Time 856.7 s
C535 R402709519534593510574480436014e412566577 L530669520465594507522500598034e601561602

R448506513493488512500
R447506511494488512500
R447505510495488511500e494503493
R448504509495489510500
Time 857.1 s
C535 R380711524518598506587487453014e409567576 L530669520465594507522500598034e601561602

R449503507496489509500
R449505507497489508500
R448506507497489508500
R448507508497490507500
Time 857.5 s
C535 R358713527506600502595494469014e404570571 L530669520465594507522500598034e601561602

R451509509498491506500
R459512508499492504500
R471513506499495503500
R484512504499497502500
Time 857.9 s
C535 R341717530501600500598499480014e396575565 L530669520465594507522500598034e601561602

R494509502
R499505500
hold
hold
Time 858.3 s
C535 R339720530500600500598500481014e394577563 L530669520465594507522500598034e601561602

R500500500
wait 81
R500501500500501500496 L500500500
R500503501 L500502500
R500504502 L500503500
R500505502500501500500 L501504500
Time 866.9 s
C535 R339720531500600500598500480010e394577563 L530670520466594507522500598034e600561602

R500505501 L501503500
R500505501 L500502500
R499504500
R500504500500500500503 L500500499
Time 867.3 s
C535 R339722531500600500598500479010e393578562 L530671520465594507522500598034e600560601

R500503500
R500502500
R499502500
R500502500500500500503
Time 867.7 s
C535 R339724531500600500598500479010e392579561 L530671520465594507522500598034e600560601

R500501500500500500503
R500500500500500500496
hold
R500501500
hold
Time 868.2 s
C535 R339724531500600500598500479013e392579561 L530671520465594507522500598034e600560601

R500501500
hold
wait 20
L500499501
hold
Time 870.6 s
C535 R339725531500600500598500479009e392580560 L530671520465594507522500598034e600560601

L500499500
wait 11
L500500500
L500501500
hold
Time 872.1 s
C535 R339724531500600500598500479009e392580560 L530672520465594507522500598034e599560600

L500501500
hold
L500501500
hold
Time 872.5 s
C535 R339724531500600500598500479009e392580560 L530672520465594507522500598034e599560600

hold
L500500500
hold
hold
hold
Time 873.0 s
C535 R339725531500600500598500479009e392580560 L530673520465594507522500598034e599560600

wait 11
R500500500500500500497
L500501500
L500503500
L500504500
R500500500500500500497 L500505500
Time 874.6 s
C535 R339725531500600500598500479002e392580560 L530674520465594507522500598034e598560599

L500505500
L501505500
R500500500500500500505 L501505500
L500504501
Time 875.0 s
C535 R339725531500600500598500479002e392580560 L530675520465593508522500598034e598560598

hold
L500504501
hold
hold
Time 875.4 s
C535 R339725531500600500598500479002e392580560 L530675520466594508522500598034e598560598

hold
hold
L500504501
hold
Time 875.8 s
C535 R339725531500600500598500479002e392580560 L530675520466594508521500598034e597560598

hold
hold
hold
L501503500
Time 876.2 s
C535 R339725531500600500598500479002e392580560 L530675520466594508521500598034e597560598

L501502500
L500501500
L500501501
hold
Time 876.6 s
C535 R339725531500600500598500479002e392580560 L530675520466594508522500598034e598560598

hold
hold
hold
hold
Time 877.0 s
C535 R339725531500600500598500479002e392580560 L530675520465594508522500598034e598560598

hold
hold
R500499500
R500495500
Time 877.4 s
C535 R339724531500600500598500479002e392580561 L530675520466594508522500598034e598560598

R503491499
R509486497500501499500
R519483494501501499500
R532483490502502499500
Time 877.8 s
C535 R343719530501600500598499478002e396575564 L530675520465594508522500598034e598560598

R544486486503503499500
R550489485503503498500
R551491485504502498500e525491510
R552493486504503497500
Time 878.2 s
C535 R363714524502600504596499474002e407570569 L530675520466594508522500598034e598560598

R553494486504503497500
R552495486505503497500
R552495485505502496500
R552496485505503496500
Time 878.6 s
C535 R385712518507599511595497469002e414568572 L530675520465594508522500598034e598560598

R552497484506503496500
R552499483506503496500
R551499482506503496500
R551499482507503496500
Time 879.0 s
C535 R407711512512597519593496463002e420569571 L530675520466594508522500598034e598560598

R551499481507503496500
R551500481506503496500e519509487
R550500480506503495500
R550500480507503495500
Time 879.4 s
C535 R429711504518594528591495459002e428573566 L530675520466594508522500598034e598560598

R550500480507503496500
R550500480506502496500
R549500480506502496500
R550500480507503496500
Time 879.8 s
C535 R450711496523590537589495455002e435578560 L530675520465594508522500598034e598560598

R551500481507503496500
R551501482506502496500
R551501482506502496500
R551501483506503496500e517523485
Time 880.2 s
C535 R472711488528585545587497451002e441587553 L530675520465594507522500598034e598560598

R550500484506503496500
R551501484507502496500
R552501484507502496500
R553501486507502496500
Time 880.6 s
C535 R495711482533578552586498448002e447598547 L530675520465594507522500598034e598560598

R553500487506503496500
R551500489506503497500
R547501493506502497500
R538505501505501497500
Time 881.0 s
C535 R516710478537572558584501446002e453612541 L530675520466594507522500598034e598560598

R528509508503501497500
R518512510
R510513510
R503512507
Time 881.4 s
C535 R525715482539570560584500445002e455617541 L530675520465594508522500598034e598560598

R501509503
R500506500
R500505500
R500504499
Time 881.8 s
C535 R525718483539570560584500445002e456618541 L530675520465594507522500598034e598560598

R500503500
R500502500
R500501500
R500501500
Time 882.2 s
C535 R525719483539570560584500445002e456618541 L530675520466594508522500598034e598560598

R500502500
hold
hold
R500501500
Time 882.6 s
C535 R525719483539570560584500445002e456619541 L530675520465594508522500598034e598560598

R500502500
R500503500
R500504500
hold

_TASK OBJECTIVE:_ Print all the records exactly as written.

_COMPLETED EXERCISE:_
Time 856.7 s
C535 R402709519534593510574480436014e412566577 L530669520465594507522500598034e601561602

R448506513493488512500
R447506511494488512500
R447505510495488511500e494503493
R448504509495489510500
Time 857.1 s
C535 R380711524518598506587487453014e409567576 L530669520465594507522500598034e601561602

R449503507496489509500
R449505507497489508500
R448506507497489508500
R448507508497490507500
Time 857.5 s
C535 R358713527506600502595494469014e404570571 L530669520465594507522500598034e601561602

R451509509498491506500
R459512508499492504500
R471513506499495503500
R484512504499497502500
Time 857.9 s
C535 R341717530501600500598499480014e396575565 L530669520465594507522500598034e601561602

R494509502
R499505500
hold
hold
Time 858.3 s
C535 R339720530500600500598500481014e394577563 L530669520465594507522500598034e601561602

R500500500
wait 81
R500501500500501500496 L500500500
R500503501 L500502500
R500504502 L500503500
R500505502500501500500 L501504500
Time 866.9 s
C535 R339720531500600500598500480010e394577563 L530670520466594507522500598034e600561602

R500505501 L501503500
R500505501 L500502500
R499504500
R500504500500500500503 L500500499
Time 867.3 s
C535 R339722531500600500598500479010e393578562 L530671520465594507522500598034e600560601

R500503500
R500502500
R499502500
R500502500500500500503
Time 867.7 s
C535 R339724531500600500598500479010e392579561 L530671520465594507522500598034e600560601

R500501500500500500503
R500500500500500500496
hold
R500501500
hold
Time 868.2 s
C535 R339724531500600500598500479013e392579561 L530671520465594507522500598034e600560601

R500501500
hold
wait 20
L500499501
hold
Time 870.6 s
C535 R339725531500600500598500479009e392580560 L530671520465594507522500598034e600560601

L500499500
wait 11
L500500500
L500501500
hold
Time 872.1 s
C535 R339724531500600500598500479009e392580560 L530672520465594507522500598034e599560600

L500501500
hold
L500501500
hold
Time 872.5 s
C535 R339724531500600500598500479009e392580560 L530672520465594507522500598034e599560600

hold
L500500500
hold
hold
hold
Time 873.0 s
C535 R339725531500600500598500479009e392580560 L530673520465594507522500598034e599560600

wait 11
R500500500500500500497
L500501500
L500503500
L500504500
R500500500500500500497 L500505500
Time 874.6 s
C535 R339725531500600500598500479002e392580560 L530674520465594507522500598034e598560599

L500505500
L501505500
R500500500500500500505 L501505500
L500504501
Time 875.0 s
C535 R339725531500600500598500479002e392580560 L530675520465593508522500598034e598560598

hold
L500504501
hold
hold
Time 875.4 s
C535 R339725531500600500598500479002e392580560 L530675520466594508522500598034e598560598

hold
hold
L500504501
hold
Time 875.8 s
C535 R339725531500600500598500479002e392580560 L530675520466594508521500598034e597560598

hold
hold
hold
L501503500
Time 876.2 s
C535 R339725531500600500598500479002e392580560 L530675520466594508521500598034e597560598

L501502500
L500501500
L500501501
hold
Time 876.6 s
C535 R339725531500600500598500479002e392580560 L530675520466594508522500598034e598560598

hold
hold
hold
hold
Time 877.0 s
C535 R339725531500600500598500479002e392580560 L530675520465594508522500598034e598560598

hold
hold
R500499500
R500495500
Time 877.4 s
C535 R339724531500600500598500479002e392580561 L530675520466594508522500598034e598560598

R503491499
R509486497500501499500
R519483494501501499500
R532483490502502499500
Time 877.8 s
C535 R343719530501600500598499478002e396575564 L530675520465594508522500598034e598560598

R544486486503503499500
R550489485503503498500
R551491485504502498500e525491510
R552493486504503497500
Time 878.2 s
C535 R363714524502600504596499474002e407570569 L530675520466594508522500598034e598560598

R553494486504503497500
R552495486505503497500
R552495485505502496500
R552496485505503496500
Time 878.6 s
C535 R385712518507599511595497469002e414568572 L530675520465594508522500598034e598560598

R552497484506503496500
R552499483506503496500
R551499482506503496500
R551499482507503496500
Time 879.0 s
C535 R407711512512597519593496463002e420569571 L530675520466594508522500598034e598560598

R551499481507503496500
R551500481506503496500e519509487
R550500480506503495500
R550500480507503495500
Time 879.4 s
C535 R429711504518594528591495459002e428573566 L530675520466594508522500598034e598560598

R550500480507503496500
R550500480506502496500
R549500480506502496500
R550500480507503496500
Time 879.8 s
C535 R450711496523590537589495455002e435578560 L530675520465594508522500598034e598560598

R551500481507503496500
R551501482506502496500
R551501482506502496500
R551501483506503496500e517523485
Time 880.2 s
C535 R472711488528585545587497451002e441587553 L530675520465594507522500598034e598560598

R550500484506503496500
R551501484507502496500
R552501484507502496500
R553501486507502496500
Time 880.6 s
C535 R495711482533578552586498448002e447598547 L530675520465594507522500598034e598560598

R553500487506503496500
R551500489506503497500
R547501493506502497500
R538505501505501497500
Time 881.0 s
C535 R516710478537572558584501446002e453612541 L530675520466594507522500598034e598560598

R528509508503501497500
R518512510
R510513510
R503512507
Time 881.4 s
C535 R525715482539570560584500445002e455617541 L530675520465594508522500598034e598560598

R501509503
R500506500
R500505500
R500504499
Time 881.8 s
C535 R525718483539570560584500445002e456618541 L530675520465594507522500598034e598560598

R500503500
R500502500
R500501500
R500501500
Time 882.2 s
C535 R525719483539570560584500445002e456618541 L530675520466594508522500598034e598560598

R500502500
hold
hold
R500501500
Time 882.6 s
C535 R525719483539570560584500445002e456619541 L530675520465594508522500598034e598560598

R500502500
R500503500
R500504500
hold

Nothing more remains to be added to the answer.